Patriotic Alternative, the UK’s largest neo-Nazi group, is rebranding as a “white civil rights” organisation and has raised £14,500 to “support the families” of convicted rioters. But where exactly is this money going?
Five years after its launch, Mark Collett, the leader of Patriotic Alternative (PA), announced a shift in his organisation’s direction.
Despite its early successes, the fascist group has spent years grasping for a clear purpose. PA’s repeated failure to register as a political party has left it without a meaningful metric of success, and many erstwhile supporters have lost faith in the leadership, growing frustrated with the group’s aimless activities or alienated by Collett’s titanic ego. These were decisive factors in a series of damaging splits last year, including a mass defection to the new Homeland Party in April.

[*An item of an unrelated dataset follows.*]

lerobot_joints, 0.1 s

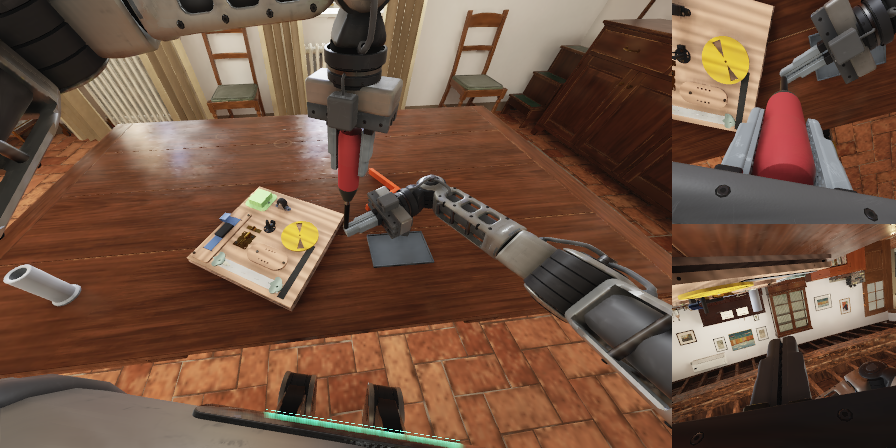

PA is also reeling from the jailing of several key activists under race hate or terror-related charges, most notably Sam Melia, husband to Deputy Leader Laura Towler and the de facto third in command of the group. Melia received a two-year sentence in March 2024 for offences relating to his fascist propaganda network, the Hundred Handers, which was first exposed by HOPE not hate in August 2020.
Collett, a former spin doctor for the British National Party (BNP), has spied an opportunity in this. Downplaying Melia’s extremism and portraying him as a martyr for “free speech” has garnered considerable coverage among the wider right — and captured the attention of Elon Musk.
Notably, PA has also raised almost £68,500 to “support” Melia and Towler, as well as much smaller sums for two other members convicted of race hate offences, James Allchurch and James Costello (15% and 5% of Melia’s windfall respectively).
Arguing that electoral politics is “a waste of time, money and resources”, Collett and Towler are instead rebranding PA as a “white civil rights” group. This enables the pair to fully abandon the pursuit of party status and instead focus on their main strengths — the advancement of self-pitying narratives of white victimhood for money. “To draw an analogy”, wrote Collett in his customary understatement, the plight of “nationalists” today is “like the Vietcong going up against the might of the American military — except maybe worse.”
Whilst Collett has claimed that the group is “do[ing] something that ethno-nationalists have never done before”, he is in fact following a path well-trodden by extremists.
This includes the American white supremacist David Duke, one of Collett’s main ideological influences and most frequent online collaborators. In the 1970s, Duke rebranded the Knights of the Ku Klux Klan as a modern “white civil rights” group, adopting a “kinder, gentler” public image. Duke would eventually serve time for misdirecting Klan funds to pay for his own home improvements and gambling problem.
Similarly, Nick Griffin – Collett’s primary political mentor – resorted to marketing the BNP as a “civil rights organisation” following its crushing electoral defeat in 2010, a move that did little to slow the collapse of the group.
Notably, PA is attempting to fuel a sense of injustice among the wider right in the wake of hundreds of expedited convictions of those involved in the riots and disorder this summer. The group has raised almost £14,500, a sum it claims will be donated to the families of these “political prisoners” and victims of “two tier” policing.
So far, the sole official beneficiary of the fund is Lewis Carver, a man who hurled objects at police during the Hull riot, one of the worst in the country. Carver, who left an officer with facial injuries, is incarcerated in HMP Hull alongside Melia.
Despite promises of “full transparency”, precisely how the remaining funds will be allocated remains shrouded in mystery, a fact that has caused unease within sections of the PA membership. The only information on the campaign page itself states that “funds will be received by Laura Melia”.
One wonders whether PA will hand any cash to John Honey, a supporter of the group who has claimed that he has “been to a few PA marches”. Honey is currently serving four years and eight months for violent disorder, racially aggravated criminal damage, causing criminal damage to nine vehicles and three counts of burglary during the Hull riot. This included looting a branch of the cosmetics shop Lush and a savage group attack on three Romanian men.
PA has, so far, neglected to launch any official fundraiser for its own members and associates currently behind bars for terror-related offences. This includes Kristofer Kearney, one of PA’s best known online propagandists and the group’s erstwhile national “Fitness Officer”. Kearney, a former member of the now-banned nazi terror group National Action, received four years and eight months for sharing terror-related material in June 2023.
Likewise, the families of PA-linked Ashley Podsiad-Sharp, Alex Davies and Elliott Brown have not benefited from PA’s generosity. Unlike Melia and Costello, PA has staged no protests outside their prisons in their name.
As momentum continues to shift towards the sleeker Homeland Party, it seems unlikely that PA’s new direction will bring about the boost it so desperately needs.
For the time being, Collett has resorted to personally ringing members to boost attendance of the group’s annual conference, due to take place in the Midlands on the 19th of this month.